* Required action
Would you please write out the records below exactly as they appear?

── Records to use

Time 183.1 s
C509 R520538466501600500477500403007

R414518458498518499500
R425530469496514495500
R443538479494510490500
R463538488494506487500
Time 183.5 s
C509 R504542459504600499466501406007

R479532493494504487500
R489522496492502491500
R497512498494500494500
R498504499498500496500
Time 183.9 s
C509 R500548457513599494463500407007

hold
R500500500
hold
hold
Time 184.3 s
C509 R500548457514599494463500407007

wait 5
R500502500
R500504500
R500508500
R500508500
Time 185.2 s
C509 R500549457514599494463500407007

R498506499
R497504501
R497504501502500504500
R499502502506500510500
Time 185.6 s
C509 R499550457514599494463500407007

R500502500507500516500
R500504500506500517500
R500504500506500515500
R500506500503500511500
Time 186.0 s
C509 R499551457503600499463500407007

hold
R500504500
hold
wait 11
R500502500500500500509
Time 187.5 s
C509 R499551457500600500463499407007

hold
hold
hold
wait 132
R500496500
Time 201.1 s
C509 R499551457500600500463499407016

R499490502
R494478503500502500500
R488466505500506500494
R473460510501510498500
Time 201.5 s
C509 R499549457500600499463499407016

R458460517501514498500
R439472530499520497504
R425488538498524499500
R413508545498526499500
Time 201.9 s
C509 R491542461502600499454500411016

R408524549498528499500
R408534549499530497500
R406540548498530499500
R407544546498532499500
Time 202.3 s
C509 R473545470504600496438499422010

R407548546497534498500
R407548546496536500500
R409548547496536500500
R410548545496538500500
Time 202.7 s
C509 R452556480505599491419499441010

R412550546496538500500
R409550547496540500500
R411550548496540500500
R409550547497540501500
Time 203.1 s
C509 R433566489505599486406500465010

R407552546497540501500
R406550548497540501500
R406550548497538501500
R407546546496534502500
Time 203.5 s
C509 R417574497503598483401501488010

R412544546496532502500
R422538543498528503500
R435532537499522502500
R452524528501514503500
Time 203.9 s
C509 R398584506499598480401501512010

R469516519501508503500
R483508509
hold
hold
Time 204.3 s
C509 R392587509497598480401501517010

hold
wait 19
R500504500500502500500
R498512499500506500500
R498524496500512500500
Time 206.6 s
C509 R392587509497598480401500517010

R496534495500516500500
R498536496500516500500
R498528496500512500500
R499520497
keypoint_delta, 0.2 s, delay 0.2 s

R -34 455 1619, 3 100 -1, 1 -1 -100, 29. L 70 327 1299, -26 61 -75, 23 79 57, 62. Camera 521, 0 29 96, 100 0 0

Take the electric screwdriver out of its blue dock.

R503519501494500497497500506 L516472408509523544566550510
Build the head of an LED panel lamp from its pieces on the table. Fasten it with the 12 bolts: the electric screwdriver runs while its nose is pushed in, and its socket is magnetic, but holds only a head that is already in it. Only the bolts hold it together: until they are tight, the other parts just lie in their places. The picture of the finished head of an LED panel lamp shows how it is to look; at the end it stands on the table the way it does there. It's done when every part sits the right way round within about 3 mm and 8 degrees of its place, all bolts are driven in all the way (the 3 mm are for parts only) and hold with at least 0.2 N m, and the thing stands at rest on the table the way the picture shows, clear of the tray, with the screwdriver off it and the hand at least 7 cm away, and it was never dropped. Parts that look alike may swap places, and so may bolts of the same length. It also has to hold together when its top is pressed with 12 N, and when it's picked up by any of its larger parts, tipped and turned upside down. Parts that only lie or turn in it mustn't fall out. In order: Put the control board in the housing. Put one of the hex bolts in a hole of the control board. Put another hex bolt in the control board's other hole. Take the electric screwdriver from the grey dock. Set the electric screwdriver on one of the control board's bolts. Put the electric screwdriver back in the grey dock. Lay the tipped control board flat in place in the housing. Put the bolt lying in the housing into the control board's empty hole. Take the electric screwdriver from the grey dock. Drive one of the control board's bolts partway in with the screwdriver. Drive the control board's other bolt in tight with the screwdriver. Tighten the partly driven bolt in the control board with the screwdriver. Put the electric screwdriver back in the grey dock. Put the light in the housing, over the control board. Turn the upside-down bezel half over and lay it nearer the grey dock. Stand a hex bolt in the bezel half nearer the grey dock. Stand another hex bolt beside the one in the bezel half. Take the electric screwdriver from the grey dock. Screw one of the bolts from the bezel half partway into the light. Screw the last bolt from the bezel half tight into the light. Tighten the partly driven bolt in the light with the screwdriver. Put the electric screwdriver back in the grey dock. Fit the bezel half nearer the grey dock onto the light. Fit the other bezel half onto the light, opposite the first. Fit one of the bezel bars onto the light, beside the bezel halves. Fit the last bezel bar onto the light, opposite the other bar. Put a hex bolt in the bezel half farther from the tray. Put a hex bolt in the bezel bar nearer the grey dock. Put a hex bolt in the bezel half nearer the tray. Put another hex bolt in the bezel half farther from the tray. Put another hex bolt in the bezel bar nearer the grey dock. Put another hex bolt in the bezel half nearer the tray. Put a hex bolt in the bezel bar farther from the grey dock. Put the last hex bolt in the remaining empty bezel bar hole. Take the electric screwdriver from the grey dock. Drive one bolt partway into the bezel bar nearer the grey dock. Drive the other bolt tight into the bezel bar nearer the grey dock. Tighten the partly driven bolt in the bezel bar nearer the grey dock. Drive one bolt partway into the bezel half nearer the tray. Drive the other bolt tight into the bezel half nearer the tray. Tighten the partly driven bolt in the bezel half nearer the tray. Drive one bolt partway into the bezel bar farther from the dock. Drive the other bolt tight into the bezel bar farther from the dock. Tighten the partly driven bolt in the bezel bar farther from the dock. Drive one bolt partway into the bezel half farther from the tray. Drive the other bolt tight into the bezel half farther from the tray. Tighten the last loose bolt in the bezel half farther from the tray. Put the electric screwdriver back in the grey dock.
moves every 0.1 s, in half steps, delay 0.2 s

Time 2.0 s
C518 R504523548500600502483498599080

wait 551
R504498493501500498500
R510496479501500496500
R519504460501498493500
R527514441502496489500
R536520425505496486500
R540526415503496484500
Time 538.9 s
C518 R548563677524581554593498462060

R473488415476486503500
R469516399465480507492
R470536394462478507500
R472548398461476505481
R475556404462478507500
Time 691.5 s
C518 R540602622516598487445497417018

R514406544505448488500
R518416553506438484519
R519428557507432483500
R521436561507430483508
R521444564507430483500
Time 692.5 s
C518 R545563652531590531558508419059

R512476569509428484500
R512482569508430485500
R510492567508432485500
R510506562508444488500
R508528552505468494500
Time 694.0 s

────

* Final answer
Time 183.1 s
C509 R520538466501600500477500403007

R414518458498518499500
R425530469496514495500
R443538479494510490500
R463538488494506487500
Time 183.5 s
C509 R504542459504600499466501406007

R479532493494504487500
R489522496492502491500
R497512498494500494500
R498504499498500496500
Time 183.9 s
C509 R500548457513599494463500407007

hold
R500500500
hold
hold
Time 184.3 s
C509 R500548457514599494463500407007

wait 5
R500502500
R500504500
R500508500
R500508500
Time 185.2 s
C509 R500549457514599494463500407007

R498506499
R497504501
R497504501502500504500
R499502502506500510500
Time 185.6 s
C509 R499550457514599494463500407007

R500502500507500516500
R500504500506500517500
R500504500506500515500
R500506500503500511500
Time 186.0 s
C509 R499551457503600499463500407007

hold
R500504500
hold
wait 11
R500502500500500500509
Time 187.5 s
C509 R499551457500600500463499407007

hold
hold
hold
wait 132
R500496500
Time 201.1 s
C509 R499551457500600500463499407016

R499490502
R494478503500502500500
R488466505500506500494
R473460510501510498500
Time 201.5 s
C509 R499549457500600499463499407016

R458460517501514498500
R439472530499520497504
R425488538498524499500
R413508545498526499500
Time 201.9 s
C509 R491542461502600499454500411016

R408524549498528499500
R408534549499530497500
R406540548498530499500
R407544546498532499500
Time 202.3 s
C509 R473545470504600496438499422010

R407548546497534498500
R407548546496536500500
R409548547496536500500
R410548545496538500500
Time 202.7 s
C509 R452556480505599491419499441010

R412550546496538500500
R409550547496540500500
R411550548496540500500
R409550547497540501500
Time 203.1 s
C509 R433566489505599486406500465010

R407552546497540501500
R406550548497540501500
R406550548497538501500
R407546546496534502500
Time 203.5 s
C509 R417574497503598483401501488010

R412544546496532502500
R422538543498528503500
R435532537499522502500
R452524528501514503500
Time 203.9 s
C509 R398584506499598480401501512010

R469516519501508503500
R483508509
hold
hold
Time 204.3 s
C509 R392587509497598480401501517010

hold
wait 19
R500504500500502500500
R498512499500506500500
R498524496500512500500
Time 206.6 s
C509 R392587509497598480401500517010

R496534495500516500500
R498536496500516500500
R498528496500512500500
R499520497
keypoint_delta, 0.2 s, delay 0.2 s

R -34 455 1619, 3 100 -1, 1 -1 -100, 29. L 70 327 1299, -26 61 -75, 23 79 57, 62. Camera 521, 0 29 96, 100 0 0

Take the electric screwdriver out of its blue dock.

R503519501494500497497500506 L516472408509523544566550510
Build the head of an LED panel lamp from its pieces on the table. Fasten it with the 12 bolts: the electric screwdriver runs while its nose is pushed in, and its socket is magnetic, but holds only a head that is already in it. Only the bolts hold it together: until they are tight, the other parts just lie in their places. The picture of the finished head of an LED panel lamp shows how it is to look; at the end it stands on the table the way it does there. It's done when every part sits the right way round within about 3 mm and 8 degrees of its place, all bolts are driven in all the way (the 3 mm are for parts only) and hold with at least 0.2 N m, and the thing stands at rest on the table the way the picture shows, clear of the tray, with the screwdriver off it and the hand at least 7 cm away, and it was never dropped. Parts that look alike may swap places, and so may bolts of the same length. It also has to hold together when its top is pressed with 12 N, and when it's picked up by any of its larger parts, tipped and turned upside down. Parts that only lie or turn in it mustn't fall out. In order: Put the control board in the housing. Put one of the hex bolts in a hole of the control board. Put another hex bolt in the control board's other hole. Take the electric screwdriver from the grey dock. Set the electric screwdriver on one of the control board's bolts. Put the electric screwdriver back in the grey dock. Lay the tipped control board flat in place in the housing. Put the bolt lying in the housing into the control board's empty hole. Take the electric screwdriver from the grey dock. Drive one of the control board's bolts partway in with the screwdriver. Drive the control board's other bolt in tight with the screwdriver. Tighten the partly driven bolt in the control board with the screwdriver. Put the electric screwdriver back in the grey dock. Put the light in the housing, over the control board. Turn the upside-down bezel half over and lay it nearer the grey dock. Stand a hex bolt in the bezel half nearer the grey dock. Stand another hex bolt beside the one in the bezel half. Take the electric screwdriver from the grey dock. Screw one of the bolts from the bezel half partway into the light. Screw the last bolt from the bezel half tight into the light. Tighten the partly driven bolt in the light with the screwdriver. Put the electric screwdriver back in the grey dock. Fit the bezel half nearer the grey dock onto the light. Fit the other bezel half onto the light, opposite the first. Fit one of the bezel bars onto the light, beside the bezel halves. Fit the last bezel bar onto the light, opposite the other bar. Put a hex bolt in the bezel half farther from the tray. Put a hex bolt in the bezel bar nearer the grey dock. Put a hex bolt in the bezel half nearer the tray. Put another hex bolt in the bezel half farther from the tray. Put another hex bolt in the bezel bar nearer the grey dock. Put another hex bolt in the bezel half nearer the tray. Put a hex bolt in the bezel bar farther from the grey dock. Put the last hex bolt in the remaining empty bezel bar hole. Take the electric screwdriver from the grey dock. Drive one bolt partway into the bezel bar nearer the grey dock. Drive the other bolt tight into the bezel bar nearer the grey dock. Tighten the partly driven bolt in the bezel bar nearer the grey dock. Drive one bolt partway into the bezel half nearer the tray. Drive the other bolt tight into the bezel half nearer the tray. Tighten the partly driven bolt in the bezel half nearer the tray. Drive one bolt partway into the bezel bar farther from the dock. Drive the other bolt tight into the bezel bar farther from the dock. Tighten the partly driven bolt in the bezel bar farther from the dock. Drive one bolt partway into the bezel half farther from the tray. Drive the other bolt tight into the bezel half farther from the tray. Tighten the last loose bolt in the bezel half farther from the tray. Put the electric screwdriver back in the grey dock.
moves every 0.1 s, in half steps, delay 0.2 s

Time 2.0 s
C518 R504523548500600502483498599080

wait 551
R504498493501500498500
R510496479501500496500
R519504460501498493500
R527514441502496489500
R536520425505496486500
R540526415503496484500
Time 538.9 s
C518 R548563677524581554593498462060

R473488415476486503500
R469516399465480507492
R470536394462478507500
R472548398461476505481
R475556404462478507500
Time 691.5 s
C518 R540602622516598487445497417018

R514406544505448488500
R518416553506438484519
R519428557507432483500
R521436561507430483508
R521444564507430483500
Time 692.5 s
C518 R545563652531590531558508419059

R512476569509428484500
R512482569508430485500
R510492567508432485500
R510506562508444488500
R508528552505468494500
Time 694.0 s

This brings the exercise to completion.